這日,李昀正和福伯核算著若是開冷飲鋪,大概需要多少本錢,選址在哪裡比較合適(主要靠程處默提供資訊),一個小太監忽然上門傳口諭,說是皇后娘娘召見。
李昀心裡咯噔一下。皇后找他?難道是因為他和程處默混在一起的事?還是製冰飲子傳出去了?
他忐忑不安地換了衣服,再次進宮。
來到立政殿,氣氛倒是比面對皇帝老子時輕鬆很多。長孫皇后依舊溫和,問了他一些生活起居的瑣事,比如王府住得可還習慣,下人是否得力,天氣炎熱要注意身體等等。
李昀小心翼翼地回答著,心裡直打鼓。
閒話了一會兒,皇后話鋒一轉,看似隨意地問道:“昀兒,你如今也已開府建業,算是成人了。身邊可有伺候的知心人了?”
李昀一愣,沒明白過來:“知心人?有啊,福伯和翠兒他們都挺知心的……”
皇后聞言,忍不住掩口輕笑:“傻孩子,本宮不是說下人。是問你,可有心儀的女子?或是覺得哪家的閨秀不錯?”
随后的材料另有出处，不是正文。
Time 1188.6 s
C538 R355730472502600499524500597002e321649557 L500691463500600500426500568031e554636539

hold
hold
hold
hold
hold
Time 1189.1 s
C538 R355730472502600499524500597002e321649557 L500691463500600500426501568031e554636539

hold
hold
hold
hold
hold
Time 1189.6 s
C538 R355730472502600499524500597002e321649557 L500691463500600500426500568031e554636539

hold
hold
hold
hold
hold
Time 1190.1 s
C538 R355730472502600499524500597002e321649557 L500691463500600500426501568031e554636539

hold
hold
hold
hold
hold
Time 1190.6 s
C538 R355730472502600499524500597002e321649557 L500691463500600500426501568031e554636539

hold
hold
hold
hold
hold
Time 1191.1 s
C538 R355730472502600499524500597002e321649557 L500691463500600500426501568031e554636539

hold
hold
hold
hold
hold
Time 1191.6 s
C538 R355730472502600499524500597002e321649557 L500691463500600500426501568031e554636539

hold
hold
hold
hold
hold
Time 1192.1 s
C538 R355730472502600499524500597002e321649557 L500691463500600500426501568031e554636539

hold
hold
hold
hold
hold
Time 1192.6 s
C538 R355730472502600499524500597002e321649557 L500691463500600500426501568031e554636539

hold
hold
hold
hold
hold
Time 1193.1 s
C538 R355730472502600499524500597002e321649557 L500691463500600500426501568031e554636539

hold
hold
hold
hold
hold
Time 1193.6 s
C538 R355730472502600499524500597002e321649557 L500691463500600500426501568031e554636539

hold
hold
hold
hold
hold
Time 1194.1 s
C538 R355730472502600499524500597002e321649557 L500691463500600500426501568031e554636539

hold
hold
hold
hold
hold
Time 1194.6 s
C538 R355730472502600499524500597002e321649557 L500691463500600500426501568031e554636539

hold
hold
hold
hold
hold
李昀這才反應過來,腦袋裡“嗡”的一聲!這……這是要催婚?!給他找老婆?!
他頓時慌了神:“母后!兒臣……兒臣年紀還小!而且……而且一事無成,怎敢耽誤人家好女子?還是……還是過幾年再說吧!”
他才剛穿越過來,王爺的癮還沒過夠,賺錢大業剛剛起步,怎麼能就被婚姻束縛住?而且誰知道會指個甚麼樣的?萬一是個母老虎,或者嬌滴滴的古代小姐,他怎麼受得了?
“不小了。”皇后語氣溫和卻不容置疑,“你幾個皇兄在你這個年紀,早已納妃納妾。開府之後,府中沒有女主人打理內務,總是不像話。本宮瞧著,蘇亶家的長女,性情溫婉,知書達理,與你年紀相仿,倒是……”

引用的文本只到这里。